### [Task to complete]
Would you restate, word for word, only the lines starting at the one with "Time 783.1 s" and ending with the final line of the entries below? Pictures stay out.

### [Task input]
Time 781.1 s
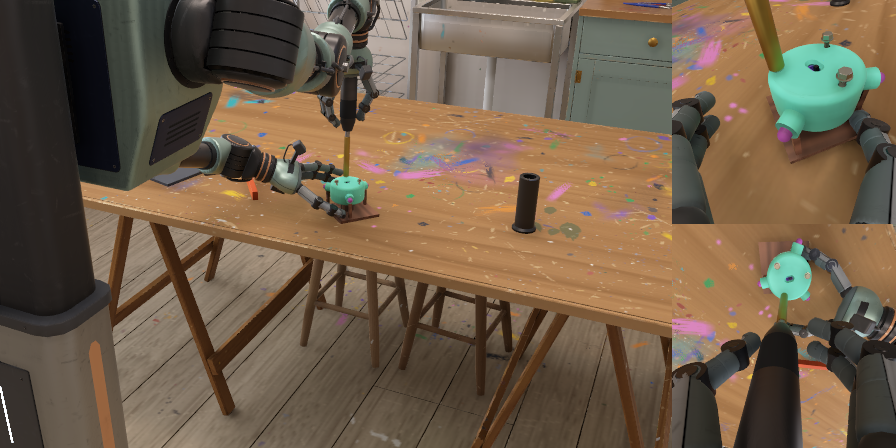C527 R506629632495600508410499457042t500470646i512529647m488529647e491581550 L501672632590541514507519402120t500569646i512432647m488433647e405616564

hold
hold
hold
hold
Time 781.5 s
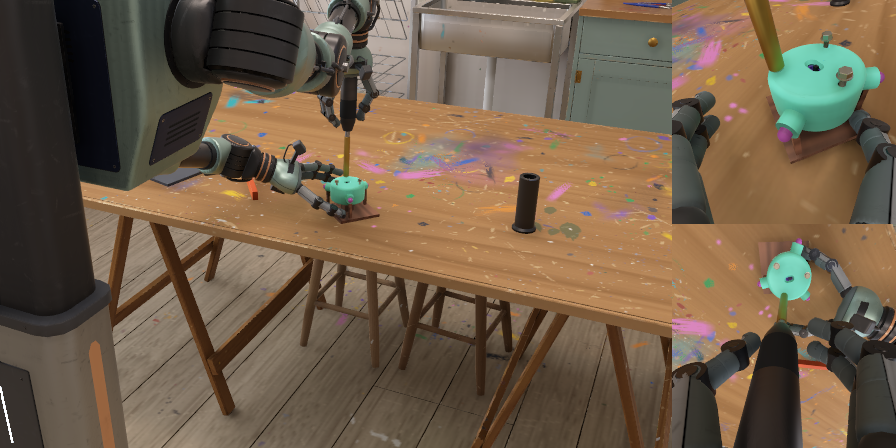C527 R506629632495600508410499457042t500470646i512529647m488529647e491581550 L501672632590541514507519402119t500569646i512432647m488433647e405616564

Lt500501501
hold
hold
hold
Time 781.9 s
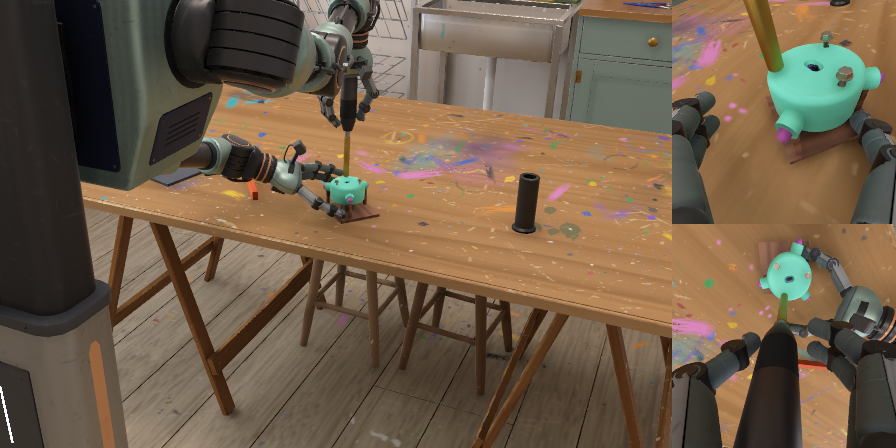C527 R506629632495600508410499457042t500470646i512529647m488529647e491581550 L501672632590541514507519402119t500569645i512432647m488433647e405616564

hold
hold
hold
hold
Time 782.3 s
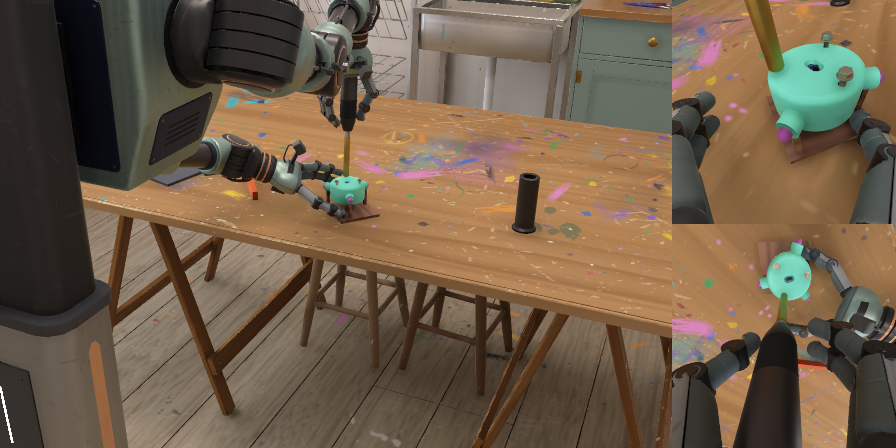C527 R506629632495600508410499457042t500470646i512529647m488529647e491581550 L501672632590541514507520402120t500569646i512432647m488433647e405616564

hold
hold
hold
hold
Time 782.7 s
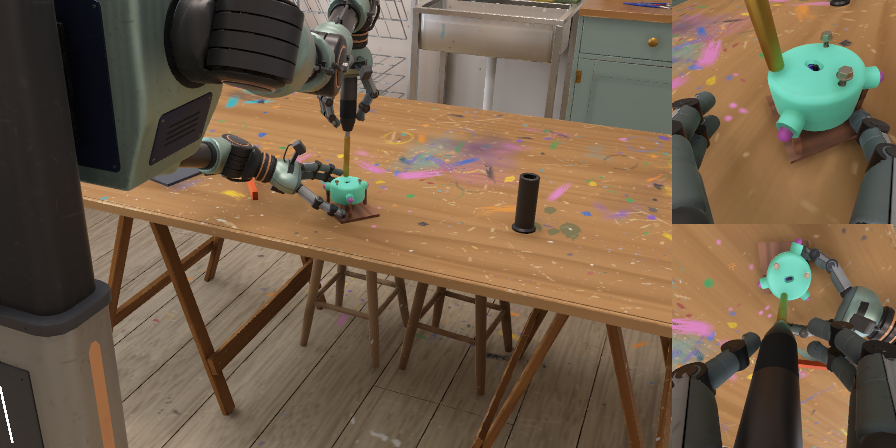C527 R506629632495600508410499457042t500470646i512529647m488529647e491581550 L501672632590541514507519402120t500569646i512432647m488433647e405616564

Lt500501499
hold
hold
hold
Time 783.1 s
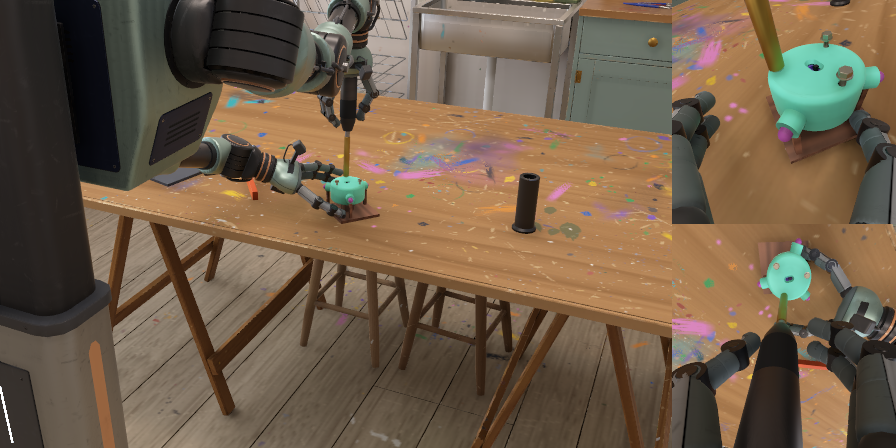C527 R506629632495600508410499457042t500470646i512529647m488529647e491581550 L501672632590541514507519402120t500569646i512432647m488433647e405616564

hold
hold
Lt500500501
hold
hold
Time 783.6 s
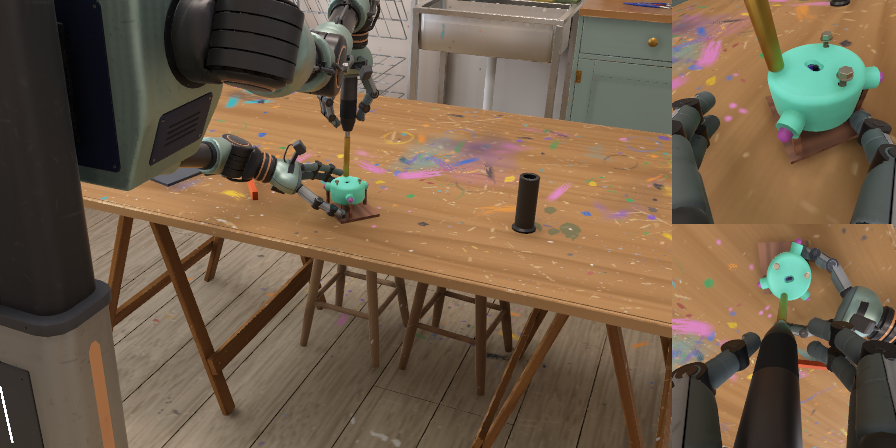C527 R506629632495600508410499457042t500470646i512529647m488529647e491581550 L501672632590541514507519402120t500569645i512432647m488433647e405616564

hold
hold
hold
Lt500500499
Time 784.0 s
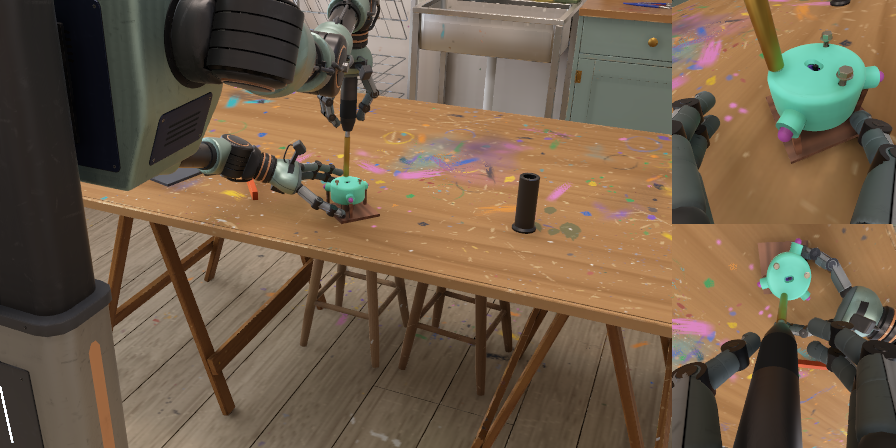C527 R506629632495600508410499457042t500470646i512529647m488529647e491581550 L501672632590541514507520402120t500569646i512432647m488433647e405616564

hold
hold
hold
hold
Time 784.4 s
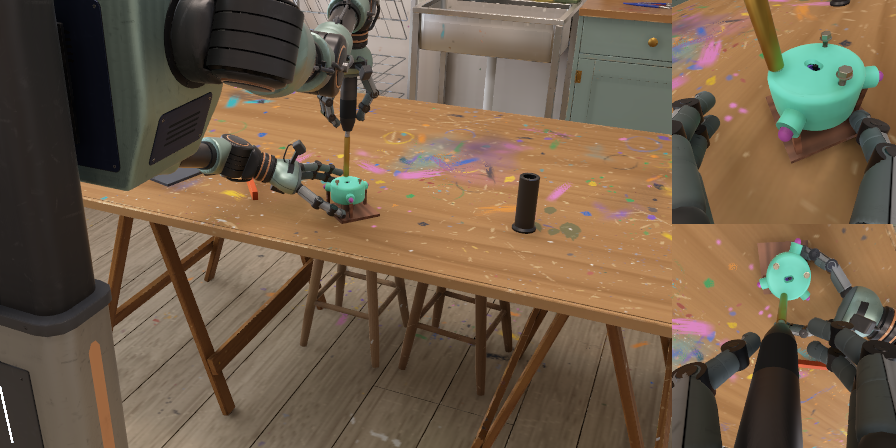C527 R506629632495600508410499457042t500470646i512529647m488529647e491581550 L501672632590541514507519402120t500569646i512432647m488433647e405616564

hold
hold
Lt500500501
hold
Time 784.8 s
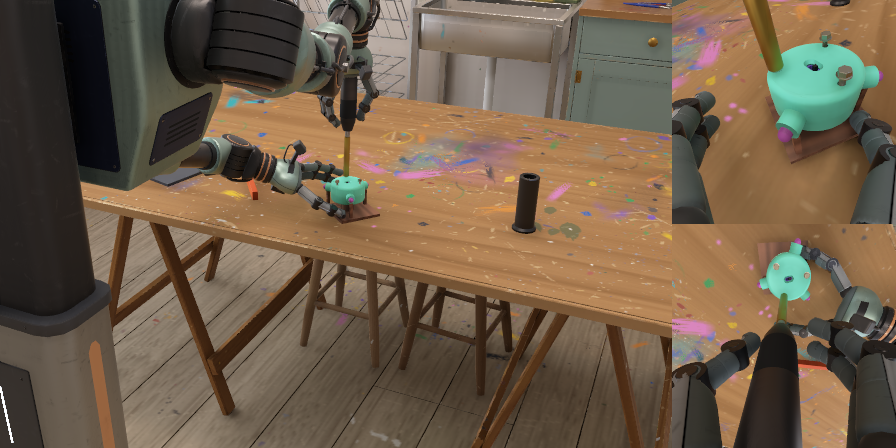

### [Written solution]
Time 783.1 s
C527 R506629632495600508410499457042t500470646i512529647m488529647e491581550 L501672632590541514507519402120t500569646i512432647m488433647e405616564

hold
hold
Lt500500501
hold
hold
Time 783.6 s
C527 R506629632495600508410499457042t500470646i512529647m488529647e491581550 L501672632590541514507519402120t500569645i512432647m488433647e405616564

hold
hold
hold
Lt500500499
Time 784.0 s
C527 R506629632495600508410499457042t500470646i512529647m488529647e491581550 L501672632590541514507520402120t500569646i512432647m488433647e405616564

hold
hold
hold
hold
Time 784.4 s
C527 R506629632495600508410499457042t500470646i512529647m488529647e491581550 L501672632590541514507519402120t500569646i512432647m488433647e405616564

hold
hold
Lt500500501
hold
Time 784.8 s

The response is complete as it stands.